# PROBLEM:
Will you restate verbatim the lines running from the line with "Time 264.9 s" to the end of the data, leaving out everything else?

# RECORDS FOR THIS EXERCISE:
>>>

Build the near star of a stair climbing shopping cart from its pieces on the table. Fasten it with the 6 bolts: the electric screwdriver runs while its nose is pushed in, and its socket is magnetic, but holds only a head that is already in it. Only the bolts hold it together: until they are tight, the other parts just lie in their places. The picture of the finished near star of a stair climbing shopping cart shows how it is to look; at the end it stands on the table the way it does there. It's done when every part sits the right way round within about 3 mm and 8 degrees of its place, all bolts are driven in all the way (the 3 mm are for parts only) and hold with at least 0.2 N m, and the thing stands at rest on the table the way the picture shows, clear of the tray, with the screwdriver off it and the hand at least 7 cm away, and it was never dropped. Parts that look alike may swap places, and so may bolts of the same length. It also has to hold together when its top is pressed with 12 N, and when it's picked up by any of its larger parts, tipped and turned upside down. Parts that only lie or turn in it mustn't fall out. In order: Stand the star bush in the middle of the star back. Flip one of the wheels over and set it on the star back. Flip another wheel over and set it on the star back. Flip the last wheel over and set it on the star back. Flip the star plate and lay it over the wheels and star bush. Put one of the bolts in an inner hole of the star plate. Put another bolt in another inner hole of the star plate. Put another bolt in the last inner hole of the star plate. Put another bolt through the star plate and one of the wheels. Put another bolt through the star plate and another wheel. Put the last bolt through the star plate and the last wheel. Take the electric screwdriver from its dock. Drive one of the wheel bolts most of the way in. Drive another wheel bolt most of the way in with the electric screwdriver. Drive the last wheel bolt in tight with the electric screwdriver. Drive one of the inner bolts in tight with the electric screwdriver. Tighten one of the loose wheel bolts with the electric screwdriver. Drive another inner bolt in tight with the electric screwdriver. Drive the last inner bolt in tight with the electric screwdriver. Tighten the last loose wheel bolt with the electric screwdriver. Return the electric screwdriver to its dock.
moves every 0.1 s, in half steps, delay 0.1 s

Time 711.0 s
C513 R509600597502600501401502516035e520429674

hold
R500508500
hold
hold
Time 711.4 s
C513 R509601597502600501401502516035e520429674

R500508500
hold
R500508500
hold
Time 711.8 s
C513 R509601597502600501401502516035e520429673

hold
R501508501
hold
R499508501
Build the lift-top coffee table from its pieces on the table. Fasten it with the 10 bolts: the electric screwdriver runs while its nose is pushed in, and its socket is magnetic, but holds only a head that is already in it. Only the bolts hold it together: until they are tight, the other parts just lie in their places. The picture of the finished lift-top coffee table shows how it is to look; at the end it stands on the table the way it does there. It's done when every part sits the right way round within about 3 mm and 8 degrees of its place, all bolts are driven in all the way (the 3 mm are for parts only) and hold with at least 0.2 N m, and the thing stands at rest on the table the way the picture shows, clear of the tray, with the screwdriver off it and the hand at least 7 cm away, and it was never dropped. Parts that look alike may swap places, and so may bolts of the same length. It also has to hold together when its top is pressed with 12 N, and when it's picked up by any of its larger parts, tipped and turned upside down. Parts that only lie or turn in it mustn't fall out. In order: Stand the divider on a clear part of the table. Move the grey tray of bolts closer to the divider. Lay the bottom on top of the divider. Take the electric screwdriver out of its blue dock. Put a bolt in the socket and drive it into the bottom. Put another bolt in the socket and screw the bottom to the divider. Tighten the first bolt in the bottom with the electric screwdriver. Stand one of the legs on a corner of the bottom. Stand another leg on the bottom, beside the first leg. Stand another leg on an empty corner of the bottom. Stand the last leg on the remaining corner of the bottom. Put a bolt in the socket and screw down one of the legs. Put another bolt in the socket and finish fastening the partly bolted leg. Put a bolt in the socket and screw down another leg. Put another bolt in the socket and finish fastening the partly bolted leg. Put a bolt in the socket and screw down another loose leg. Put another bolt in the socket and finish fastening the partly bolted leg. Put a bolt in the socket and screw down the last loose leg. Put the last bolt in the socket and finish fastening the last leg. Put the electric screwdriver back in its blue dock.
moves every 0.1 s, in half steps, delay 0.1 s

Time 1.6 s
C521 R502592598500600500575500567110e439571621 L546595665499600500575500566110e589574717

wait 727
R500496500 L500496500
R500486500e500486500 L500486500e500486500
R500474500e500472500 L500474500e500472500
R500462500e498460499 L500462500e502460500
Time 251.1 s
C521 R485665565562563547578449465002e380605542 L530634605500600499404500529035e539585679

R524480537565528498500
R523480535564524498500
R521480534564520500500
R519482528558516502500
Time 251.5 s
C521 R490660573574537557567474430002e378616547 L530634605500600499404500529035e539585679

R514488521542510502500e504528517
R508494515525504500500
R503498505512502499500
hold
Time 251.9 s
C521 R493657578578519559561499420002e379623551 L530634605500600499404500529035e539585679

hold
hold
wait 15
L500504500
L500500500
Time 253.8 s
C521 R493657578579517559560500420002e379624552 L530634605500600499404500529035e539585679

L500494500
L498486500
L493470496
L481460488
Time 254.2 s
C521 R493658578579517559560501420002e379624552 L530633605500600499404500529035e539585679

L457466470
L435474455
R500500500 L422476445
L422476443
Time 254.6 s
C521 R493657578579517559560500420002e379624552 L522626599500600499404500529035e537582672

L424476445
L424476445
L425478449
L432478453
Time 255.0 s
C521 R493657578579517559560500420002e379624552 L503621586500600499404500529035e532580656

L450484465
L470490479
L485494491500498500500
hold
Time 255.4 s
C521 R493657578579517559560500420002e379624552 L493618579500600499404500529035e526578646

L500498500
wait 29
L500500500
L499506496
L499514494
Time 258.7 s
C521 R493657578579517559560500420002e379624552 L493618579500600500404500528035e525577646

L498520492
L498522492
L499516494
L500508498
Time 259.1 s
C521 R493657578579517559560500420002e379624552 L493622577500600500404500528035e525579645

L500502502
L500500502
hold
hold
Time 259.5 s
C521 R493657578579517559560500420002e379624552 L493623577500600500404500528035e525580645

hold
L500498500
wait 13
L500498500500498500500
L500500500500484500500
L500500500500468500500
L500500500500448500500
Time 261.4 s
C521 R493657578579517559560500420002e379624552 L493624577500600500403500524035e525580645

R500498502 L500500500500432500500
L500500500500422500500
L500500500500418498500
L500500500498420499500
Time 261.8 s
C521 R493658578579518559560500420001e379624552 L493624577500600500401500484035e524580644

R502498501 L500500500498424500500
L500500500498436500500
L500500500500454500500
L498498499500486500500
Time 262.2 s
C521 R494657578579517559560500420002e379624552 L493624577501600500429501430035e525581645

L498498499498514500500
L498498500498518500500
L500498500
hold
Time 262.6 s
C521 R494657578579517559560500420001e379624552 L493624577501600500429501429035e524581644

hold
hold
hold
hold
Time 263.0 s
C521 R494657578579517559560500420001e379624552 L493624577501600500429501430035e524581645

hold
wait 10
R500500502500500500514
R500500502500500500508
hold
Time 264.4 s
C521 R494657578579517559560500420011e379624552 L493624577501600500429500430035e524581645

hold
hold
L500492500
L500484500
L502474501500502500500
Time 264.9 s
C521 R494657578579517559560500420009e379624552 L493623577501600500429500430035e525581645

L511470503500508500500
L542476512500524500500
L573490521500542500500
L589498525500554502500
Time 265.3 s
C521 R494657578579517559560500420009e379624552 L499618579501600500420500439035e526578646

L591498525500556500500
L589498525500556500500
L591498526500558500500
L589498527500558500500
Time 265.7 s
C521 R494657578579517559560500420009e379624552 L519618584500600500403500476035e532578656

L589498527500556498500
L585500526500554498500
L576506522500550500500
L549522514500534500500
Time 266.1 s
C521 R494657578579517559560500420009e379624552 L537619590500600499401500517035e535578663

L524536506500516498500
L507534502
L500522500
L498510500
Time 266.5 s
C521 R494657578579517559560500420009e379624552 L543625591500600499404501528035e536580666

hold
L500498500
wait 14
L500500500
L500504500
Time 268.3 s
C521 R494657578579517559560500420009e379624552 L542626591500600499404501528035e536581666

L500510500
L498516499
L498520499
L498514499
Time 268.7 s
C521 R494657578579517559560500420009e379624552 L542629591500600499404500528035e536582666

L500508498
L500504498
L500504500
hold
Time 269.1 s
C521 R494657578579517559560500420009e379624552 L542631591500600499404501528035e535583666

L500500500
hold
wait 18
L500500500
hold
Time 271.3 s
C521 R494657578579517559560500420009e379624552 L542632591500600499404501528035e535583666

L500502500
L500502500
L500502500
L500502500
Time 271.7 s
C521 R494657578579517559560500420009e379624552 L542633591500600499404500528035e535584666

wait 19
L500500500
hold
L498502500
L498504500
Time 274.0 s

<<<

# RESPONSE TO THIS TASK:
Time 264.9 s
C521 R494657578579517559560500420009e379624552 L493623577501600500429500430035e525581645

L511470503500508500500
L542476512500524500500
L573490521500542500500
L589498525500554502500
Time 265.3 s
C521 R494657578579517559560500420009e379624552 L499618579501600500420500439035e526578646

L591498525500556500500
L589498525500556500500
L591498526500558500500
L589498527500558500500
Time 265.7 s
C521 R494657578579517559560500420009e379624552 L519618584500600500403500476035e532578656

L589498527500556498500
L585500526500554498500
L576506522500550500500
L549522514500534500500
Time 266.1 s
C521 R494657578579517559560500420009e379624552 L537619590500600499401500517035e535578663

L524536506500516498500
L507534502
L500522500
L498510500
Time 266.5 s
C521 R494657578579517559560500420009e379624552 L543625591500600499404501528035e536580666

hold
L500498500
wait 14
L500500500
L500504500
Time 268.3 s
C521 R494657578579517559560500420009e379624552 L542626591500600499404501528035e536581666

L500510500
L498516499
L498520499
L498514499
Time 268.7 s
C521 R494657578579517559560500420009e379624552 L542629591500600499404500528035e536582666

L500508498
L500504498
L500504500
hold
Time 269.1 s
C521 R494657578579517559560500420009e379624552 L542631591500600499404501528035e535583666

L500500500
hold
wait 18
L500500500
hold
Time 271.3 s
C521 R494657578579517559560500420009e379624552 L542632591500600499404501528035e535583666

L500502500
L500502500
L500502500
L500502500
Time 271.7 s
C521 R494657578579517559560500420009e379624552 L542633591500600499404500528035e535584666

wait 19
L500500500
hold
L498502500
L498504500
Time 274.0 s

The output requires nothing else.